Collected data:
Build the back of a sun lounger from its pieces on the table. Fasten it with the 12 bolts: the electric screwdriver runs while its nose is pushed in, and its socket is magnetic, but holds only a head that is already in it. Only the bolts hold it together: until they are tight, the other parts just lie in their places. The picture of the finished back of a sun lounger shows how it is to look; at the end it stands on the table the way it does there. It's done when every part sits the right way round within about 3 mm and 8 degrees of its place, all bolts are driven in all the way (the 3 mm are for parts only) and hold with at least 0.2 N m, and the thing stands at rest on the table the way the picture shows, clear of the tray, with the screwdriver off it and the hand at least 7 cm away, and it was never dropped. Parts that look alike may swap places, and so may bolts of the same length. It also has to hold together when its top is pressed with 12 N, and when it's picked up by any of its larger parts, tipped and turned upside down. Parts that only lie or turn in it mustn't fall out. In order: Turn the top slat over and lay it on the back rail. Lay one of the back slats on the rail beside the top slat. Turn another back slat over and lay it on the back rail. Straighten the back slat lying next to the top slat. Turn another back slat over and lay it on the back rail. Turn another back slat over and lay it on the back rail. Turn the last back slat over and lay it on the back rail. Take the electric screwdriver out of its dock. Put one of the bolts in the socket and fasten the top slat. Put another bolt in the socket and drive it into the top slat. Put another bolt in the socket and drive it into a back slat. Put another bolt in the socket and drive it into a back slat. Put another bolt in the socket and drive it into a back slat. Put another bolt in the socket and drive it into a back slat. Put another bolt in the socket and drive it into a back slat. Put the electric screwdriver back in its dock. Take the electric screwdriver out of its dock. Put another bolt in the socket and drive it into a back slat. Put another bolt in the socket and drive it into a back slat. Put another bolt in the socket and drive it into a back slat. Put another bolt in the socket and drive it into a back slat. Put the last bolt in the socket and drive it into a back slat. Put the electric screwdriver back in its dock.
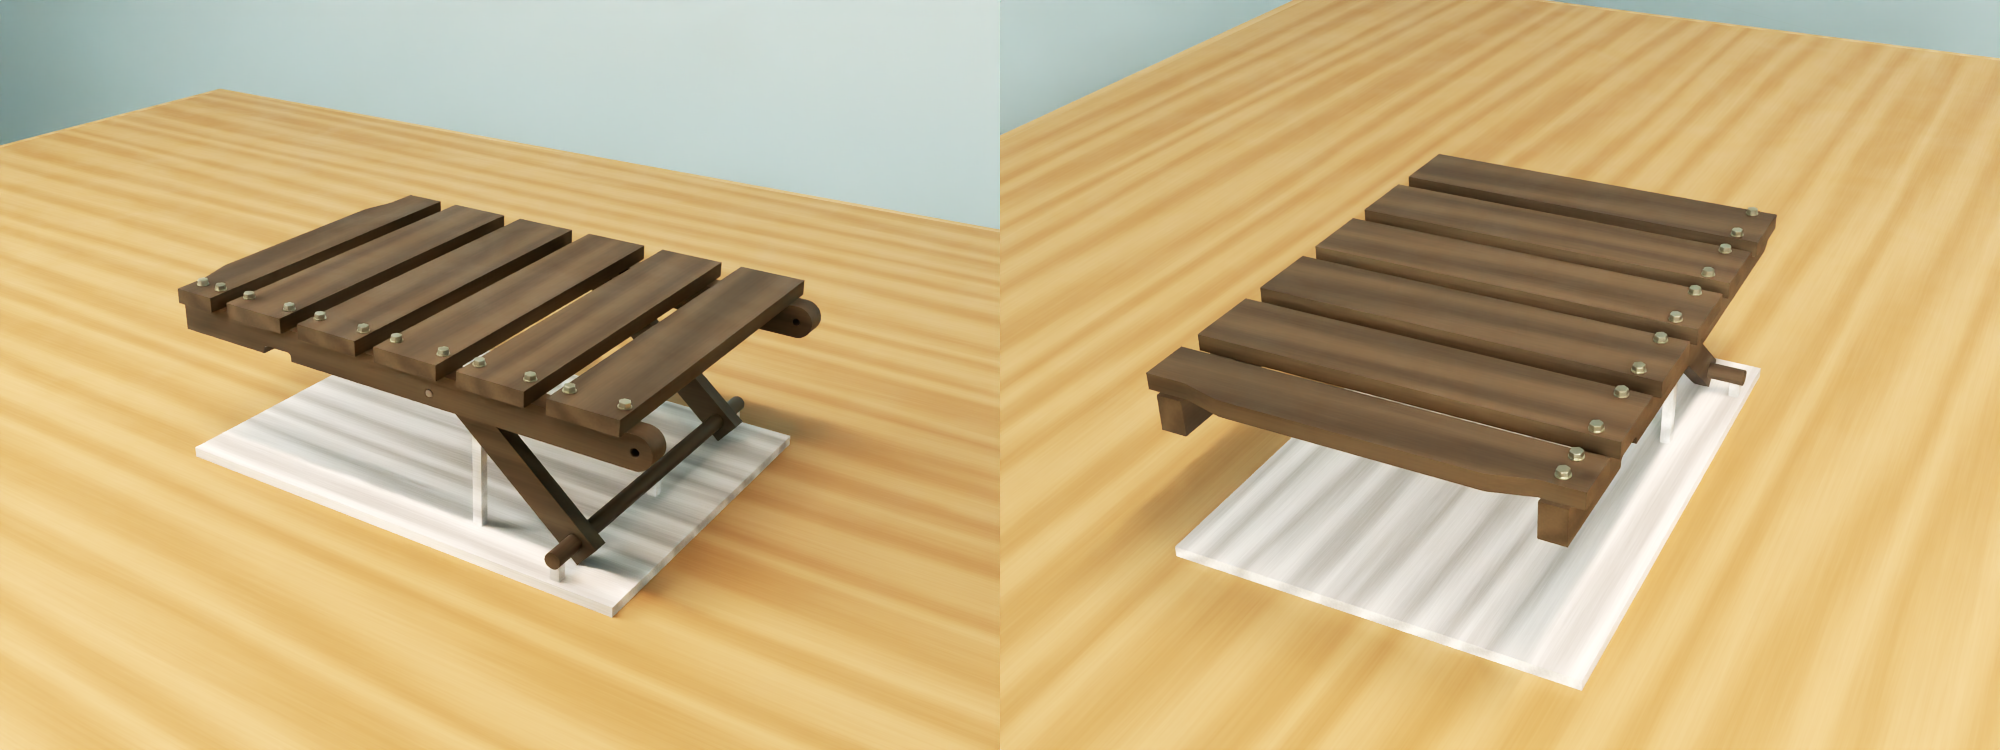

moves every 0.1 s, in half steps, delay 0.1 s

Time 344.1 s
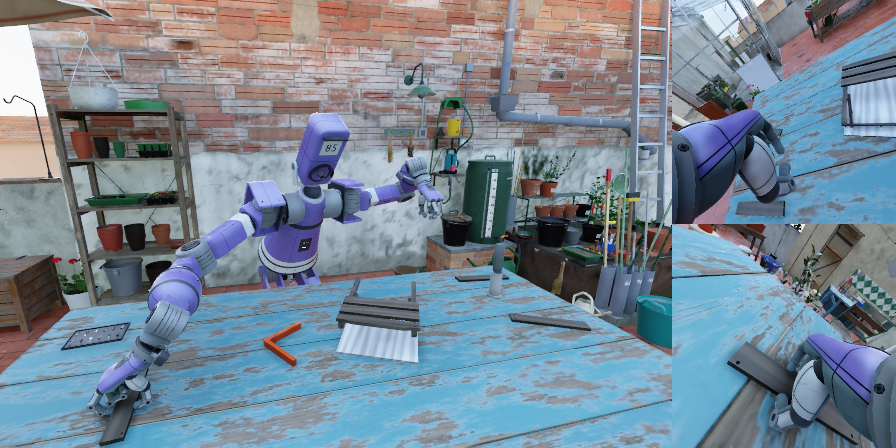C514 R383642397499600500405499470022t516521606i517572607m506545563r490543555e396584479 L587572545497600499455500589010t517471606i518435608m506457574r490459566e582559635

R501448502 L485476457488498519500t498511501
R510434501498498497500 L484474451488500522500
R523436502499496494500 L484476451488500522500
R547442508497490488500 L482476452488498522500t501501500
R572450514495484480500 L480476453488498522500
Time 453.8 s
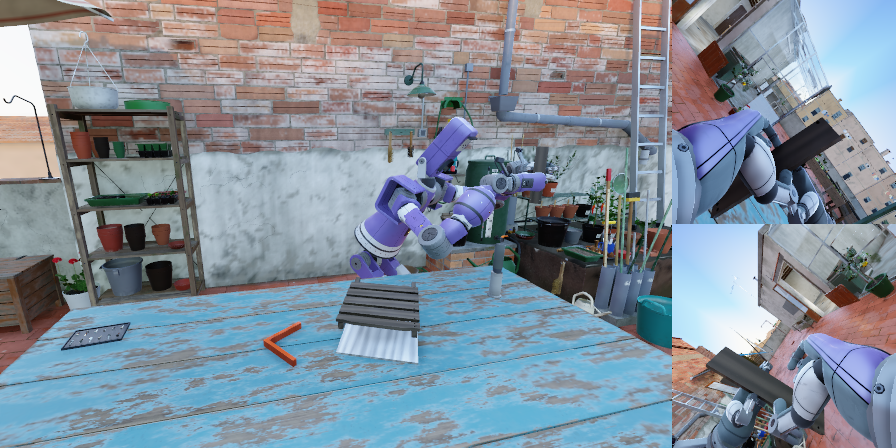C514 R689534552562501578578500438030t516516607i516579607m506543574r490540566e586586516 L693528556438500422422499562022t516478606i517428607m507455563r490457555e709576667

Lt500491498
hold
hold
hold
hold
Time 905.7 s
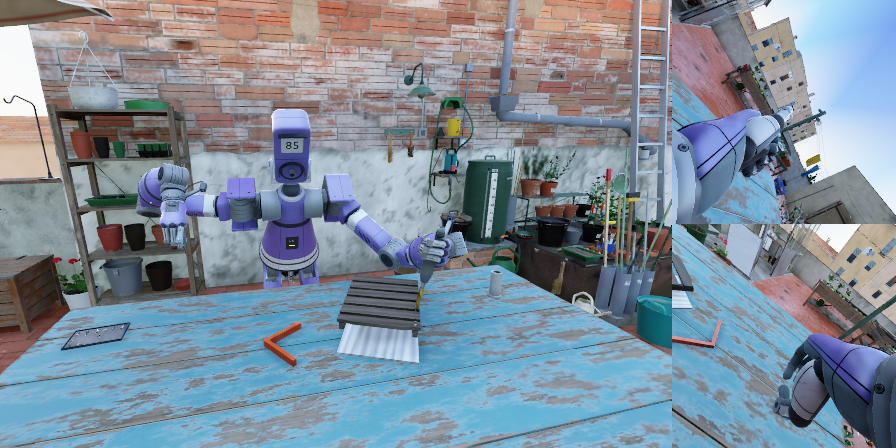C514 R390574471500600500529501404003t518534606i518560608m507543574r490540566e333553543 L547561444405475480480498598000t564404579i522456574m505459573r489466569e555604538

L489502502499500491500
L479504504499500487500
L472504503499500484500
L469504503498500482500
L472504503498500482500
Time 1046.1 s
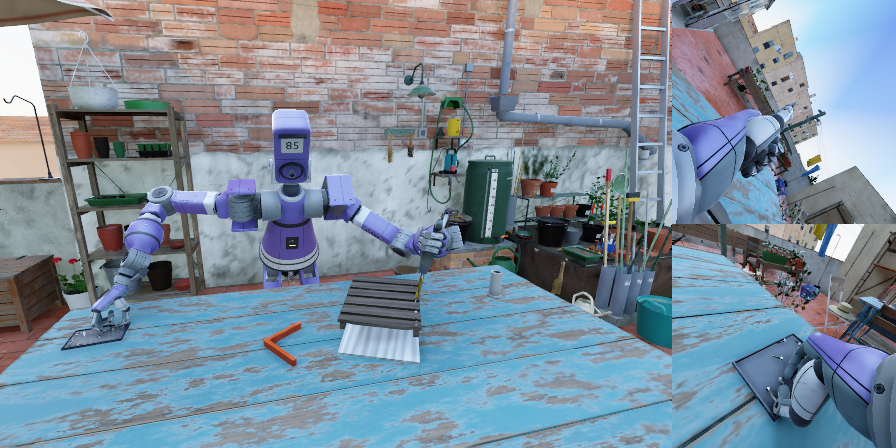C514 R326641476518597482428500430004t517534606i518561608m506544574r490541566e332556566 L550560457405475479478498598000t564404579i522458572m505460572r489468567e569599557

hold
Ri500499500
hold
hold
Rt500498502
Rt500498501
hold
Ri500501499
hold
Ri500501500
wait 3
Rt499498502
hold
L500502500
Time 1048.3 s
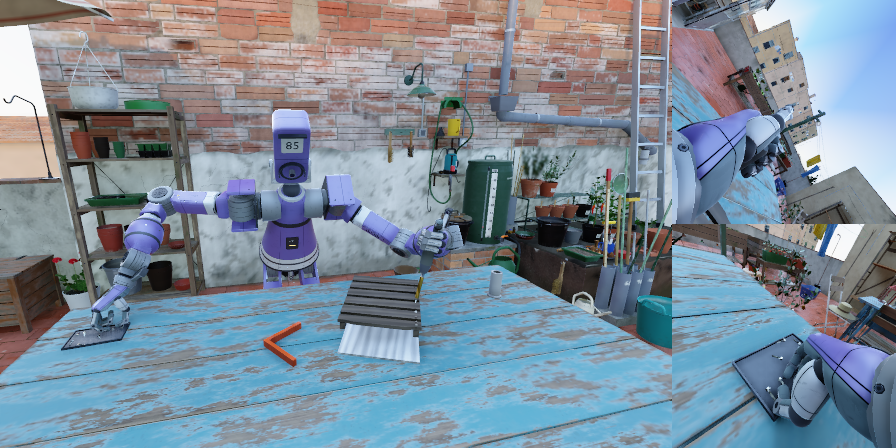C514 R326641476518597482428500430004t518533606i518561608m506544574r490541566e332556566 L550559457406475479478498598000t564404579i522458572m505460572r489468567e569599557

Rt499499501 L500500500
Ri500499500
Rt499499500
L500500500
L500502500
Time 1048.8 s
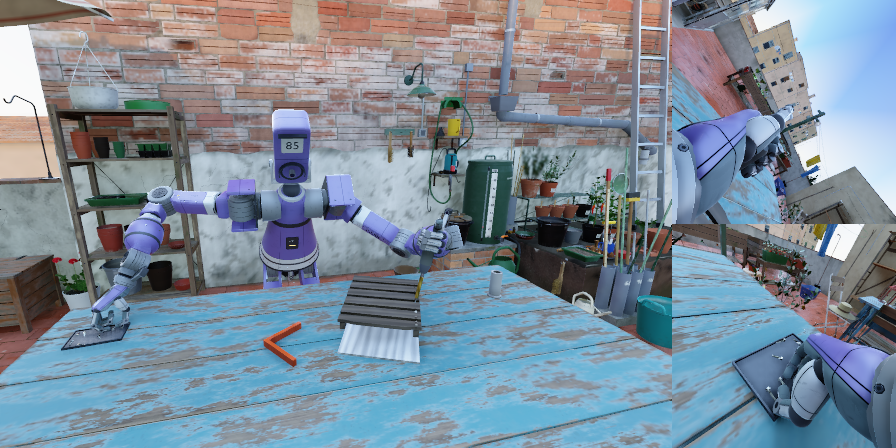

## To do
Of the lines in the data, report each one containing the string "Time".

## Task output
Time 344.1 s
Time 453.8 s
Time 905.7 s
Time 1046.1 s
Time 1048.3 s
Time 1048.8 s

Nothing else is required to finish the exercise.